Received 2FA emails, however 2FA is not enabled on my account.

That's not a two-step verification email. That's a one-time security code email. Similar, but different. You don't need to have two-step verification enable to receive the one-time security code. Dropbox will request a code if they feel a login attempt is suspicious.

Even though they didn't get in to your account, you probably should review the active sessions and devices linked to your account, and change your password.
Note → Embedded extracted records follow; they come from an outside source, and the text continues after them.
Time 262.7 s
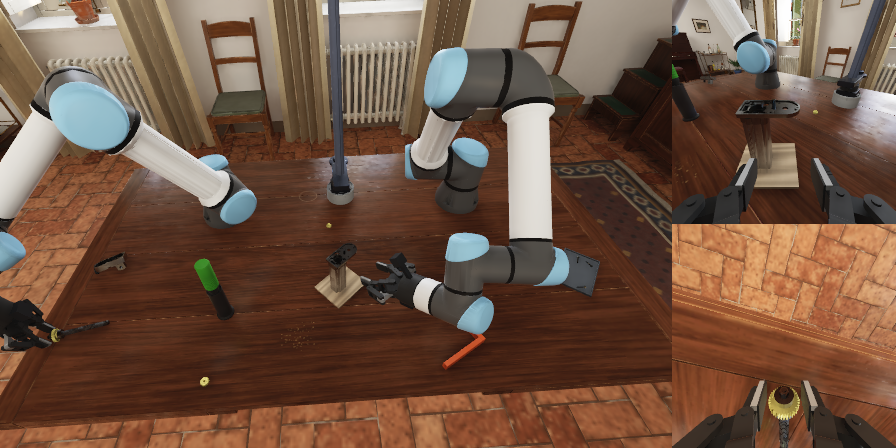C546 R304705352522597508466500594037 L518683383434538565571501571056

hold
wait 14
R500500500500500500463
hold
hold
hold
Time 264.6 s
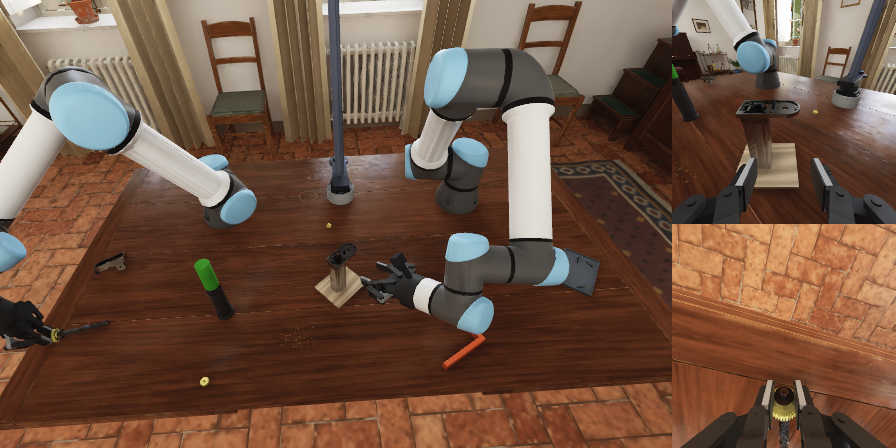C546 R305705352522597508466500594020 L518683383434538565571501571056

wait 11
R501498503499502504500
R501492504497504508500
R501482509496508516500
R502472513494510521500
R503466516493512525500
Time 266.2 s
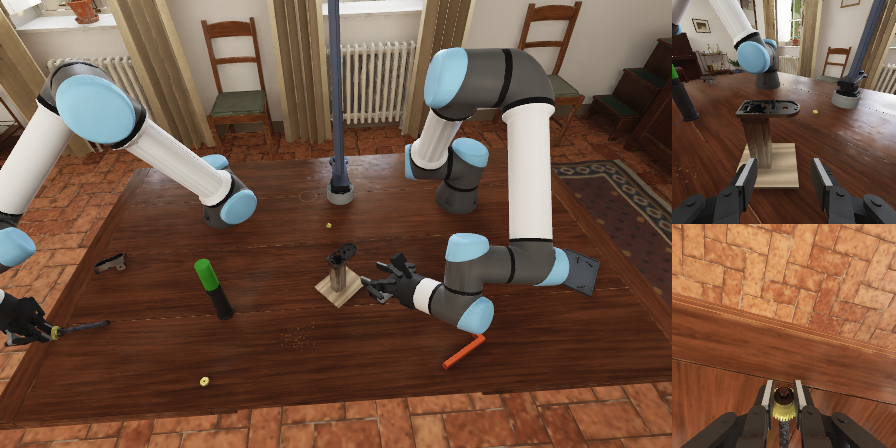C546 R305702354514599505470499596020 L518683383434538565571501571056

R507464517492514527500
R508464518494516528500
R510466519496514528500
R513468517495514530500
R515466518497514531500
You can do both from your Security page.
- radenkovic
  Helpful | Level 5
  2 years ago
  Walter Rich sorry guys for bugging you again but It's very likely that you have some bug/security issue on the platform.
  
  In this reddit post, more people are complaining about the same thing:
  https://www.reddit.com/r/dropbox/comments/y3rl64/dropbox_spamming_dropbox_security_code_emails/
  - I also received 3 emails in one minute
  - No signs of compromise
  - Reddit post (screenshot is dated 27Dec), mine happened on 26Dec
  
  ANOTHER UPDATE:
  https://www.dropboxforum.com/t5/Security-and-Permissions/I-want-to-review-sign-in-attempts/td-p/646015
  Exactly the same behavior reported during the last week on your forums.
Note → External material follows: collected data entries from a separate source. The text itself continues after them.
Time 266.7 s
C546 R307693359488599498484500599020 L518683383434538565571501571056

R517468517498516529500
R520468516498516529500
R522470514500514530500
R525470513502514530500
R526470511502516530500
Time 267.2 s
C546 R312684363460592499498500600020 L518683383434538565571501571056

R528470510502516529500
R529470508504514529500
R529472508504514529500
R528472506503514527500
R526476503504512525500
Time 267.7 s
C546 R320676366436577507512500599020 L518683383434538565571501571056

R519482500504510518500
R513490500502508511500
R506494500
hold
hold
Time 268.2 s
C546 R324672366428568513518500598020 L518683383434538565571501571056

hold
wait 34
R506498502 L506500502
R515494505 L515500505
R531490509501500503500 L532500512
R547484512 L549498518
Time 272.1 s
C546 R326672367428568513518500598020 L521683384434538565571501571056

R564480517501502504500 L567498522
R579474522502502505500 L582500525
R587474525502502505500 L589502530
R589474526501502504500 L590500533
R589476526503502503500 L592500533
  - Also 3 emails in one minute
  
  Please report this to developers/security, this incident should be reviewed because there may be a way to compromise user accounts and bypass password.
  - willywonka
    Helpful | Level 5
    2 years ago
    Hi,
    
    I had the exact same problem, 3 emails within 1-2 minutes. And it was definetely not me.
    
    I contacted support and they were completely useless. I even upgraded my account just to be able to chat to support, as someone having my password would require me to update a lot of accounts not just dropbox, but nobody was able to give me a straight answer.
    
    Here is what i have found so far per dropbox's own FAQs.
    
    https://help.dropbox.com/account-access/one-time-code
    
    There are 2 types of emails, one that says something like "if it was not you, click here to change your password", and the other one that says "if it was not you, don't worry".
    
    But why on earth would i not worry if someone compromised my password? Makes no sense.
    
    So i try to understand, in what situation would this email be triggered, unless someone has my password?
    
    On a final note: I did today try to log in myself, from an unusual browser and using a vpn, in order to trigger a warning on purpose. I did receive the email that says something like "if it was not you, click here". So this confirms, if someone has your password, you will receive that kind of email. But the question remains, what is the point of the other email that says "don't worry"?
    
    If anyone can answer this question would be great, because i totally freaked out over the last few days trying to find the answer to this.
    
    thank you!
- radenkovic
  Helpful | Level 5
  3 years ago
  Thanks Rich! Does that mean that the malicious actor entered the correct password?
  
  Just FYI I changed my password after the incident and enabled 2FA. Also, there are no suspicious sessions/logins on my account (active sessions).
  - Nancy
    Dropbox Staff
    3 years ago
    Hey radenkovic!
    
    Is there any chance that you had previously stored your Dropbox password somewhere that was accessible by another user/person?
    
    If you don’t see any trace of another device/browser on your Security tab though, it means that no one else managed to log in to your Dropbox account.
    
    Also, good thinking on resetting your Dropbox password/enabling 2FA; that should do it.
BabylonBubbles
New member | Level 2
2 years ago
The six-digit code is necessary for every **bleep** login. This hinders my workflow enormously. I've turned the 2fA on and off a few times, but Dropbox insists that I log in this way. I also only work from the same two devices that have permission. No one else has access to it.
I am absolutely annoyed by it. I don't want this! How can I get rid ob this?
- Rich
  Super User II
  2 years ago
  BabylonBubbles wrote:
  
  The six-digit code is necessary for every **bleep** login. ... How can I get rid ob this?
  
  There's two-step verification and there are one-time security codes. Two-step verification is something the user enables and can be turned off. One-time security codes are requested when Dropbox believes a login attempt is suspicious, and cannot be disabled.